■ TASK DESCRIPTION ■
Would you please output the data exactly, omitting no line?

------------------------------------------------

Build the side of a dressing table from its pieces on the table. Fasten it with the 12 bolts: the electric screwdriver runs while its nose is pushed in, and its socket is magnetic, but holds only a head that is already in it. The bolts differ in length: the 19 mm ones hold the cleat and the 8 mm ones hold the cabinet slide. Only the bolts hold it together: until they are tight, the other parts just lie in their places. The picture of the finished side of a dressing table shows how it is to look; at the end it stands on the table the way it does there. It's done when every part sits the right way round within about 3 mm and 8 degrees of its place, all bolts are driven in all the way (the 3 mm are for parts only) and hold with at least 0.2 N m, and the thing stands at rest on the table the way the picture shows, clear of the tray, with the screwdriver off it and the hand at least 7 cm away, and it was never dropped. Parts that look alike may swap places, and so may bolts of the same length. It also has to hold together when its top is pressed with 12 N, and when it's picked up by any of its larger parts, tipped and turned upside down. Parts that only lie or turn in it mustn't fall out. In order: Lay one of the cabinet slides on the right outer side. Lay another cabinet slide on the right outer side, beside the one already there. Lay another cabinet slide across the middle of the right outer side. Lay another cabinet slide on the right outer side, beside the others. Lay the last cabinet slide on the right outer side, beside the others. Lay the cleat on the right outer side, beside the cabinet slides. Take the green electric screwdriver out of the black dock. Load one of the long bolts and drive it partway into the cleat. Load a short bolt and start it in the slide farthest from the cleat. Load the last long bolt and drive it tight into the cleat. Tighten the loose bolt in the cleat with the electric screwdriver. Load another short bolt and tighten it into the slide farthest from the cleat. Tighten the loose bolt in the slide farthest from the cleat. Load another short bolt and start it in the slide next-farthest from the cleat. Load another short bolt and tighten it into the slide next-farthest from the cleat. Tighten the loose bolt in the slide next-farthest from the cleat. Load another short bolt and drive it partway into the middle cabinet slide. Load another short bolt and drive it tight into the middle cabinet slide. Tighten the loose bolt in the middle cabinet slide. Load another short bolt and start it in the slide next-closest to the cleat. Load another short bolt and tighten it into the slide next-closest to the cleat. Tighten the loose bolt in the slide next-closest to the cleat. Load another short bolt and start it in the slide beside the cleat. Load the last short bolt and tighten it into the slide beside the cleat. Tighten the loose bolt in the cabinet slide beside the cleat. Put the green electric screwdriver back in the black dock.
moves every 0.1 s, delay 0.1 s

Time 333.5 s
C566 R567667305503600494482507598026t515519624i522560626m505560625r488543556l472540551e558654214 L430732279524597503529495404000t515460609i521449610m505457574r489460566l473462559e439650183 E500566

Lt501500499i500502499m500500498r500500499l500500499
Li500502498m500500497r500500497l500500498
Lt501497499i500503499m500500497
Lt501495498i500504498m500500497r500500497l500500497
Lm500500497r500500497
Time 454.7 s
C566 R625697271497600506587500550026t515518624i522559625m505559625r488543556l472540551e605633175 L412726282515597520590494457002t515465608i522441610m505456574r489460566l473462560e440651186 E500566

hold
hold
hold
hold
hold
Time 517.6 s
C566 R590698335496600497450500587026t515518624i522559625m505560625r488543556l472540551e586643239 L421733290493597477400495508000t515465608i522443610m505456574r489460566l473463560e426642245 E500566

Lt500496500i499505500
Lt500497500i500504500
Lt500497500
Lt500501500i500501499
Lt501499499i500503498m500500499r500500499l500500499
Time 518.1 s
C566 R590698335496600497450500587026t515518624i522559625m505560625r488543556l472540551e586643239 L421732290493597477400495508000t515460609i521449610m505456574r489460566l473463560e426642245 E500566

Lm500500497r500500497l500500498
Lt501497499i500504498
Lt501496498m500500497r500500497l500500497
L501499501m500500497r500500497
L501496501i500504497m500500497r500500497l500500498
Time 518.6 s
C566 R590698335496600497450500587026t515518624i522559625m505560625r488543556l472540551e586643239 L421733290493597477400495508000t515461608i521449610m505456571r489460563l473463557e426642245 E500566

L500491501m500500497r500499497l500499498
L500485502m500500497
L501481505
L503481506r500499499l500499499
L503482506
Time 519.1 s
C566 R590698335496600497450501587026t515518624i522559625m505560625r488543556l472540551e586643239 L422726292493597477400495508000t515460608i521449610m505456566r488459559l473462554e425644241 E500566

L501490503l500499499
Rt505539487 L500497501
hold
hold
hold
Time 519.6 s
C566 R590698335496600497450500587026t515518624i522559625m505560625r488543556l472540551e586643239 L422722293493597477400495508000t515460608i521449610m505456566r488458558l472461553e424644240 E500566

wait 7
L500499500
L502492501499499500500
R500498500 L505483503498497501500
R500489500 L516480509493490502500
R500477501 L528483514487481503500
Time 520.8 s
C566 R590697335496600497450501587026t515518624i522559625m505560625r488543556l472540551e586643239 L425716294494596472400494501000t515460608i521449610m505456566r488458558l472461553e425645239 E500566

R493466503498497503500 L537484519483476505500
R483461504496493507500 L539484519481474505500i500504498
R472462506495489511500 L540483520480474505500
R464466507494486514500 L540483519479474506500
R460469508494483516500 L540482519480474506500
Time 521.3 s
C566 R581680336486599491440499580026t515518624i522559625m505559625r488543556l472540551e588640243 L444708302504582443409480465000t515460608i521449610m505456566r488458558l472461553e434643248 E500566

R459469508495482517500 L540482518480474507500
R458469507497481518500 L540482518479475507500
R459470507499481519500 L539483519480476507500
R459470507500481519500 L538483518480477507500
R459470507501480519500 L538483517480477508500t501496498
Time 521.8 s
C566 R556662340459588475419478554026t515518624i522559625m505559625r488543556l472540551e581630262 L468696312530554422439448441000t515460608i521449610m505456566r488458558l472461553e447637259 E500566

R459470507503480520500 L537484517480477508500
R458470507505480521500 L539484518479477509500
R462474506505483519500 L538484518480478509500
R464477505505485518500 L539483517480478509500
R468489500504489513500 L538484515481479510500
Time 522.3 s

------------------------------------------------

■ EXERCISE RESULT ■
Build the side of a dressing table from its pieces on the table. Fasten it with the 12 bolts: the electric screwdriver runs while its nose is pushed in, and its socket is magnetic, but holds only a head that is already in it. The bolts differ in length: the 19 mm ones hold the cleat and the 8 mm ones hold the cabinet slide. Only the bolts hold it together: until they are tight, the other parts just lie in their places. The picture of the finished side of a dressing table shows how it is to look; at the end it stands on the table the way it does there. It's done when every part sits the right way round within about 3 mm and 8 degrees of its place, all bolts are driven in all the way (the 3 mm are for parts only) and hold with at least 0.2 N m, and the thing stands at rest on the table the way the picture shows, clear of the tray, with the screwdriver off it and the hand at least 7 cm away, and it was never dropped. Parts that look alike may swap places, and so may bolts of the same length. It also has to hold together when its top is pressed with 12 N, and when it's picked up by any of its larger parts, tipped and turned upside down. Parts that only lie or turn in it mustn't fall out. In order: Lay one of the cabinet slides on the right outer side. Lay another cabinet slide on the right outer side, beside the one already there. Lay another cabinet slide across the middle of the right outer side. Lay another cabinet slide on the right outer side, beside the others. Lay the last cabinet slide on the right outer side, beside the others. Lay the cleat on the right outer side, beside the cabinet slides. Take the green electric screwdriver out of the black dock. Load one of the long bolts and drive it partway into the cleat. Load a short bolt and start it in the slide farthest from the cleat. Load the last long bolt and drive it tight into the cleat. Tighten the loose bolt in the cleat with the electric screwdriver. Load another short bolt and tighten it into the slide farthest from the cleat. Tighten the loose bolt in the slide farthest from the cleat. Load another short bolt and start it in the slide next-farthest from the cleat. Load another short bolt and tighten it into the slide next-farthest from the cleat. Tighten the loose bolt in the slide next-farthest from the cleat. Load another short bolt and drive it partway into the middle cabinet slide. Load another short bolt and drive it tight into the middle cabinet slide. Tighten the loose bolt in the middle cabinet slide. Load another short bolt and start it in the slide next-closest to the cleat. Load another short bolt and tighten it into the slide next-closest to the cleat. Tighten the loose bolt in the slide next-closest to the cleat. Load another short bolt and start it in the slide beside the cleat. Load the last short bolt and tighten it into the slide beside the cleat. Tighten the loose bolt in the cabinet slide beside the cleat. Put the green electric screwdriver back in the black dock.
moves every 0.1 s, delay 0.1 s

Time 333.5 s
C566 R567667305503600494482507598026t515519624i522560626m505560625r488543556l472540551e558654214 L430732279524597503529495404000t515460609i521449610m505457574r489460566l473462559e439650183 E500566

Lt501500499i500502499m500500498r500500499l500500499
Li500502498m500500497r500500497l500500498
Lt501497499i500503499m500500497
Lt501495498i500504498m500500497r500500497l500500497
Lm500500497r500500497
Time 454.7 s
C566 R625697271497600506587500550026t515518624i522559625m505559625r488543556l472540551e605633175 L412726282515597520590494457002t515465608i522441610m505456574r489460566l473462560e440651186 E500566

hold
hold
hold
hold
hold
Time 517.6 s
C566 R590698335496600497450500587026t515518624i522559625m505560625r488543556l472540551e586643239 L421733290493597477400495508000t515465608i522443610m505456574r489460566l473463560e426642245 E500566

Lt500496500i499505500
Lt500497500i500504500
Lt500497500
Lt500501500i500501499
Lt501499499i500503498m500500499r500500499l500500499
Time 518.1 s
C566 R590698335496600497450500587026t515518624i522559625m505560625r488543556l472540551e586643239 L421732290493597477400495508000t515460609i521449610m505456574r489460566l473463560e426642245 E500566

Lm500500497r500500497l500500498
Lt501497499i500504498
Lt501496498m500500497r500500497l500500497
L501499501m500500497r500500497
L501496501i500504497m500500497r500500497l500500498
Time 518.6 s
C566 R590698335496600497450500587026t515518624i522559625m505560625r488543556l472540551e586643239 L421733290493597477400495508000t515461608i521449610m505456571r489460563l473463557e426642245 E500566

L500491501m500500497r500499497l500499498
L500485502m500500497
L501481505
L503481506r500499499l500499499
L503482506
Time 519.1 s
C566 R590698335496600497450501587026t515518624i522559625m505560625r488543556l472540551e586643239 L422726292493597477400495508000t515460608i521449610m505456566r488459559l473462554e425644241 E500566

L501490503l500499499
Rt505539487 L500497501
hold
hold
hold
Time 519.6 s
C566 R590698335496600497450500587026t515518624i522559625m505560625r488543556l472540551e586643239 L422722293493597477400495508000t515460608i521449610m505456566r488458558l472461553e424644240 E500566

wait 7
L500499500
L502492501499499500500
R500498500 L505483503498497501500
R500489500 L516480509493490502500
R500477501 L528483514487481503500
Time 520.8 s
C566 R590697335496600497450501587026t515518624i522559625m505560625r488543556l472540551e586643239 L425716294494596472400494501000t515460608i521449610m505456566r488458558l472461553e425645239 E500566

R493466503498497503500 L537484519483476505500
R483461504496493507500 L539484519481474505500i500504498
R472462506495489511500 L540483520480474505500
R464466507494486514500 L540483519479474506500
R460469508494483516500 L540482519480474506500
Time 521.3 s
C566 R581680336486599491440499580026t515518624i522559625m505559625r488543556l472540551e588640243 L444708302504582443409480465000t515460608i521449610m505456566r488458558l472461553e434643248 E500566

R459469508495482517500 L540482518480474507500
R458469507497481518500 L540482518479475507500
R459470507499481519500 L539483519480476507500
R459470507500481519500 L538483518480477507500
R459470507501480519500 L538483517480477508500t501496498
Time 521.8 s
C566 R556662340459588475419478554026t515518624i522559625m505559625r488543556l472540551e581630262 L468696312530554422439448441000t515460608i521449610m505456566r488458558l472461553e447637259 E500566

R459470507503480520500 L537484517480477508500
R458470507505480521500 L539484518479477509500
R462474506505483519500 L538484518480478509500
R464477505505485518500 L539483517480478509500
R468489500504489513500 L538484515481479510500
Time 522.3 s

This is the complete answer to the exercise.